Aber kann eine Philosophie, deren Ausgangspunkt das Bewusstsein ist, viel mit dem Dasein gemein haben? Das Bewusstsein als solches ist doch dem Leben gleichgültig. Das Leben kennt nur die Kategorien von Leid und Vergnügen. Nur in den Möglichkeiten Schmerz und Lust existiert die Welt für uns. Solange es kein Bewusstsein von Schmerz oder Lust ist, ist das Bewusstsein für uns ohne Belang. Ich habe mir die Existenz dieses Baumes bewusst gemacht – ja und? Er wärmt mich nicht, er macht mich nicht frieren. Bewusstgewordenes Sein ist kein Sein – solange meine Sinne es nicht empfinden. Wichtig ist bist das bewusstgemachte, sondern das empfundene Sein. Das Bewusstsein muss also ein Bewusstsein der Empfindungsfähigkeit sein, nicht unmittelbares Bewusstsein des Seins.

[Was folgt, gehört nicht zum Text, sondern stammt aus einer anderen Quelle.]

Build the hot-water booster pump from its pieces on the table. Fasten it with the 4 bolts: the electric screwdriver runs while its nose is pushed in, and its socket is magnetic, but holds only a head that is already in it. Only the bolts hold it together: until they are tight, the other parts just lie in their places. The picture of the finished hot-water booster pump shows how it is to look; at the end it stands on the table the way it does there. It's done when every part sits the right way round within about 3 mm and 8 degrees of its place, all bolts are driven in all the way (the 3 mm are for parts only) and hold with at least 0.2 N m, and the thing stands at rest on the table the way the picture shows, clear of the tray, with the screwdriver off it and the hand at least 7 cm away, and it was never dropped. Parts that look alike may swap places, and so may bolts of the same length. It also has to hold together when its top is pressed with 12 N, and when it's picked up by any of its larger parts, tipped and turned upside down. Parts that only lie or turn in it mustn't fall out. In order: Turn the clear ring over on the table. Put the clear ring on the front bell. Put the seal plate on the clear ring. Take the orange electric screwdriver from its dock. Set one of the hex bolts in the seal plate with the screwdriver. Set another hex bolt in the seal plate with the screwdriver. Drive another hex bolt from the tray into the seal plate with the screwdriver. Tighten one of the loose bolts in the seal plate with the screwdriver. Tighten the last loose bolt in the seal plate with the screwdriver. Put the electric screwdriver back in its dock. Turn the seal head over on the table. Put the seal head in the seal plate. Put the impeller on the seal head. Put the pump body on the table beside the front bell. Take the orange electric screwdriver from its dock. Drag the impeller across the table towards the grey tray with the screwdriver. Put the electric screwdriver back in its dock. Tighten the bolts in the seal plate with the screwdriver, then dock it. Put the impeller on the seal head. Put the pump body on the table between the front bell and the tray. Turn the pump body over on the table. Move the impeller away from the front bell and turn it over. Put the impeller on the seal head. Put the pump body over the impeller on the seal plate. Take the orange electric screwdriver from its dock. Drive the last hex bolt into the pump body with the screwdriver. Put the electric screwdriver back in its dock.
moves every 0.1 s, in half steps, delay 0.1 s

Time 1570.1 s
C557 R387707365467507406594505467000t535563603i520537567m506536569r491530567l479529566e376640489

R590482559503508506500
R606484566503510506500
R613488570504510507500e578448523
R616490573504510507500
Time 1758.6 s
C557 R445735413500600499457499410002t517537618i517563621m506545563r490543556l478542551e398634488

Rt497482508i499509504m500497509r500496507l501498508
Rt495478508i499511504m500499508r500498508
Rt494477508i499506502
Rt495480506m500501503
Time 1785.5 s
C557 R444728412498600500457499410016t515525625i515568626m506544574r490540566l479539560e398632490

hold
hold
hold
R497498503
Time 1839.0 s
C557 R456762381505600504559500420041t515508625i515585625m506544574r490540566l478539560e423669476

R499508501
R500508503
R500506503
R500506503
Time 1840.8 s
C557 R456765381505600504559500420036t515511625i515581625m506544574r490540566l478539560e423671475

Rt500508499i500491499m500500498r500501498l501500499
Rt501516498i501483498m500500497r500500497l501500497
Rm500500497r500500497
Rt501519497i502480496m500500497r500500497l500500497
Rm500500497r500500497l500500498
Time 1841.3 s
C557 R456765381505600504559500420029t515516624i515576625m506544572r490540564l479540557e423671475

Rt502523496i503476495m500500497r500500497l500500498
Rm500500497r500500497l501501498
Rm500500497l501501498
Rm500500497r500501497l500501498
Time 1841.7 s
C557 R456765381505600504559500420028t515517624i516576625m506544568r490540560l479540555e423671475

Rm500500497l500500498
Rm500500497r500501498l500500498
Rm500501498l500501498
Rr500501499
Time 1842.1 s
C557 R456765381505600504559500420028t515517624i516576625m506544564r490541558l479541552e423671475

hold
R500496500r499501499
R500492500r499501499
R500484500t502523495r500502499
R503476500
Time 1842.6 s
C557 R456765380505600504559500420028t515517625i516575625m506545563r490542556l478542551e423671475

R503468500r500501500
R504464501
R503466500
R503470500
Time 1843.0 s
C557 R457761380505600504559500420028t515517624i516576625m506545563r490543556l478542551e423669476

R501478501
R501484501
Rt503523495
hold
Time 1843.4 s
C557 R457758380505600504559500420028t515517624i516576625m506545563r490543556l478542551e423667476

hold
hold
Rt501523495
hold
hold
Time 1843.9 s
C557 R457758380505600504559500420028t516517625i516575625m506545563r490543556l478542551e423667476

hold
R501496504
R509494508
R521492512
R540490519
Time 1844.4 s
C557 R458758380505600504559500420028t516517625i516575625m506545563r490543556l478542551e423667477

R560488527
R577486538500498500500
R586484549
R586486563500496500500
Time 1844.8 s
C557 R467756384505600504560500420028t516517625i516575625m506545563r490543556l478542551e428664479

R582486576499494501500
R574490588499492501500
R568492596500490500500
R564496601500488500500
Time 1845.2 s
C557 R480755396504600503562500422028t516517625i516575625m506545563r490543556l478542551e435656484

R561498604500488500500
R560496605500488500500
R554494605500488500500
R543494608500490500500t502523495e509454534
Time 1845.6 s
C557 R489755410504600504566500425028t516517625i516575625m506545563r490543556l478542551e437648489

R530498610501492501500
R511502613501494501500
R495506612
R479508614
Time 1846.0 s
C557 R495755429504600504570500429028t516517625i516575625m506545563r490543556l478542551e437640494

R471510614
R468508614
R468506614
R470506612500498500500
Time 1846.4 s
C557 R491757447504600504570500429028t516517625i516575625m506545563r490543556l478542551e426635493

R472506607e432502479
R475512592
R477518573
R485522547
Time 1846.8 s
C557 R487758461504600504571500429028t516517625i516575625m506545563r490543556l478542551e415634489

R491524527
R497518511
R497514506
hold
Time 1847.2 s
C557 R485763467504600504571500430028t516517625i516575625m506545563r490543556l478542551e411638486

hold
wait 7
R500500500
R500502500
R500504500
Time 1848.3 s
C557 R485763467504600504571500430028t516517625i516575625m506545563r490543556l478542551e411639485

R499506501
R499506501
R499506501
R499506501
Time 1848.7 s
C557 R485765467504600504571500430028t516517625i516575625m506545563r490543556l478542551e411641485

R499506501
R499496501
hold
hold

Das Leid aber (und also auch das Vergnügen) steht seinem Wesen nach im Widerspruch zum Begriff der Freiheit. Zu sagen, dass wir uns eine gewisse, grundsätzliche Möglichkeit von Freiheit angesichts des Leidens bewahren (die an der Sinnhaftigkeit unseres Wertesystems hinge; und sei es auch nur die Freiheit “in der Situation”), hiesse diesem Wort überhaupt jeden Sinn zu rauben. Das Leiden ist etwas, das ich nicht will, das ich erleiden muss, entscheidend ist hier der Zwang, also der Mangel an Freiheit. Es gibt wohl kaum einen grösseren Gegensatz als den zwischen Leiden und Freiheit.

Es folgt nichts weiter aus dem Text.